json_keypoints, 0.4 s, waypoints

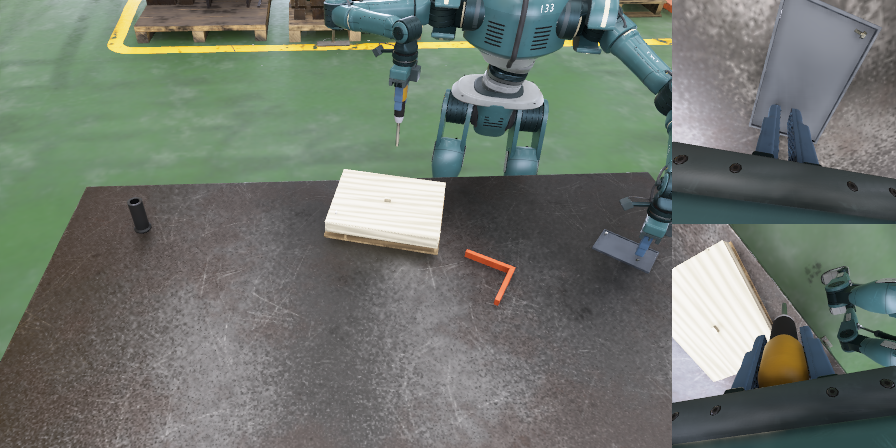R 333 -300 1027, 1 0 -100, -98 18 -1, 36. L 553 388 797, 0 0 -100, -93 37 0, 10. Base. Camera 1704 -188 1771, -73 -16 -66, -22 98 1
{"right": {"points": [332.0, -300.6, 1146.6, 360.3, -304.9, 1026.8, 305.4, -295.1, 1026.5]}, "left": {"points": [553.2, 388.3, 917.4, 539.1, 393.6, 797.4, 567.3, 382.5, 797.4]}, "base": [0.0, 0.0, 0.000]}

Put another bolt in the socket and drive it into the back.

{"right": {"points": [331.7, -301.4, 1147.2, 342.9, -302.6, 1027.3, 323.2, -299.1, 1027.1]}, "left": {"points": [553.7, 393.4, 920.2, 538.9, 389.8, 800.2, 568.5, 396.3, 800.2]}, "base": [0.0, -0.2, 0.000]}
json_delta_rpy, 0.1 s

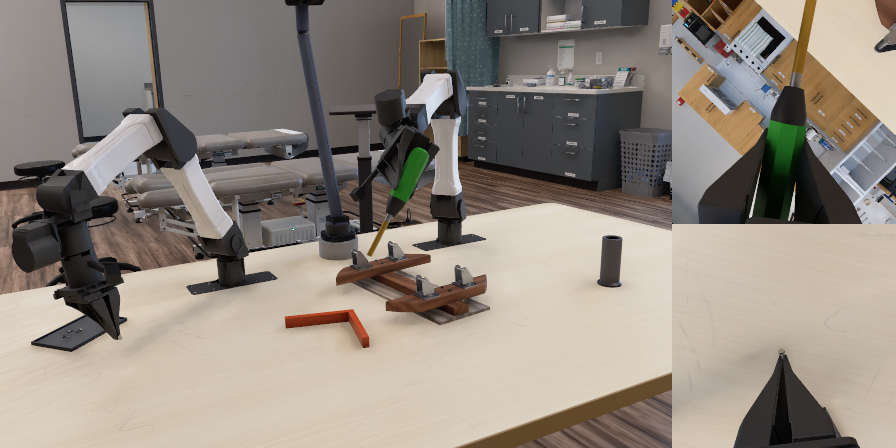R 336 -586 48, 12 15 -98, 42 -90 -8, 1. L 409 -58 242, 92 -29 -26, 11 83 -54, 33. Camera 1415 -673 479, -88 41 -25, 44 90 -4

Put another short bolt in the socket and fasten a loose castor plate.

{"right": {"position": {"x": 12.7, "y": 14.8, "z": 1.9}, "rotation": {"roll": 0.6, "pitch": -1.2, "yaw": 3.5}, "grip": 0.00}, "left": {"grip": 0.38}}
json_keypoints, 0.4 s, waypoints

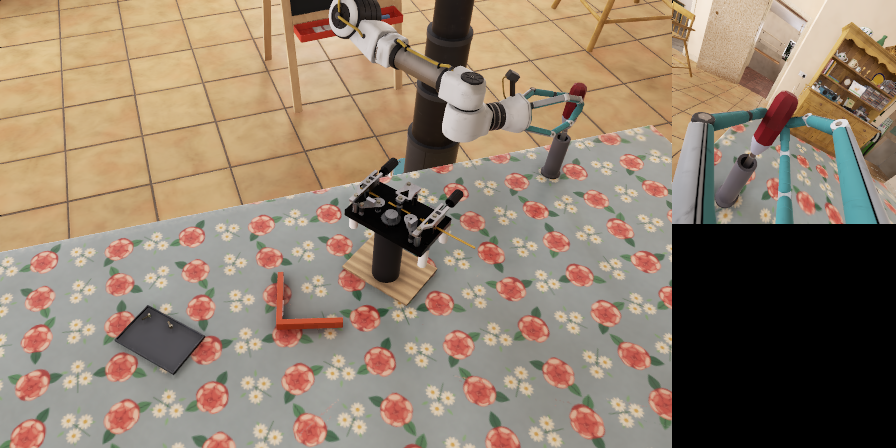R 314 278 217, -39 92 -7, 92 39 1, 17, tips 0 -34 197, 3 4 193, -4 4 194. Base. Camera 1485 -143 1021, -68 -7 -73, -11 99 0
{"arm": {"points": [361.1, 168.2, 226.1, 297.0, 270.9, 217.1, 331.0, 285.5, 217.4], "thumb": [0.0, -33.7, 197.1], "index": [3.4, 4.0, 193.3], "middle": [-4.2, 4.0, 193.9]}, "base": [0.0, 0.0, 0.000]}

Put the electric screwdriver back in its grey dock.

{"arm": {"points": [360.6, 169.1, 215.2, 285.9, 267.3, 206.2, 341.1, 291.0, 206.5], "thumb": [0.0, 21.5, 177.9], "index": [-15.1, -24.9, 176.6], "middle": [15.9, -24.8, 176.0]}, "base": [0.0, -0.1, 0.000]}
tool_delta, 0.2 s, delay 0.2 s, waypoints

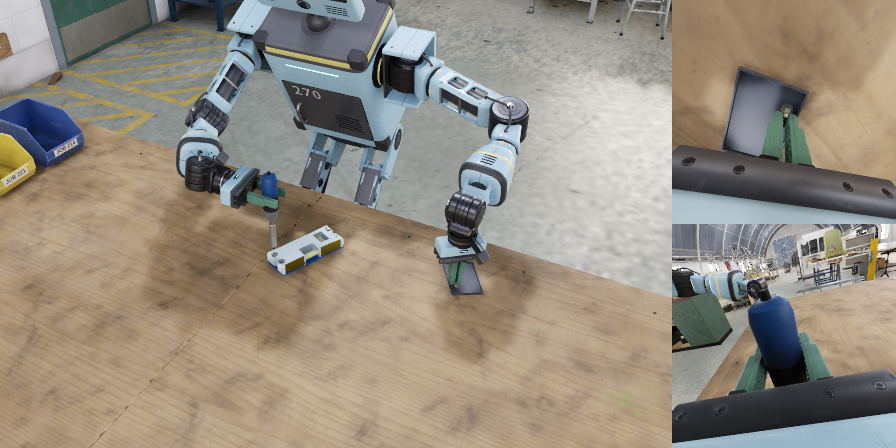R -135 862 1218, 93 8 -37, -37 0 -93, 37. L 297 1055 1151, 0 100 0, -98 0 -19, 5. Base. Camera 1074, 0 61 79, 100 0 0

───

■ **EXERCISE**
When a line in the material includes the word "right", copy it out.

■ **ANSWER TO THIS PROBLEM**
{"right": {"points": [332.0, -300.6, 1146.6, 360.3, -304.9, 1026.8, 305.4, -295.1, 1026.5]}, "left": {"points": [553.2, 388.3, 917.4, 539.1, 393.6, 797.4, 567.3, 382.5, 797.4]}, "base": [0.0, 0.0, 0.000]}
{"right": {"points": [331.7, -301.4, 1147.2, 342.9, -302.6, 1027.3, 323.2, -299.1, 1027.1]}, "left": {"points": [553.7, 393.4, 920.2, 538.9, 389.8, 800.2, 568.5, 396.3, 800.2]}, "base": [0.0, -0.2, 0.000]}
{"right": {"position": {"x": 12.7, "y": 14.8, "z": 1.9}, "rotation": {"roll": 0.6, "pitch": -1.2, "yaw": 3.5}, "grip": 0.00}, "left": {"grip": 0.38}}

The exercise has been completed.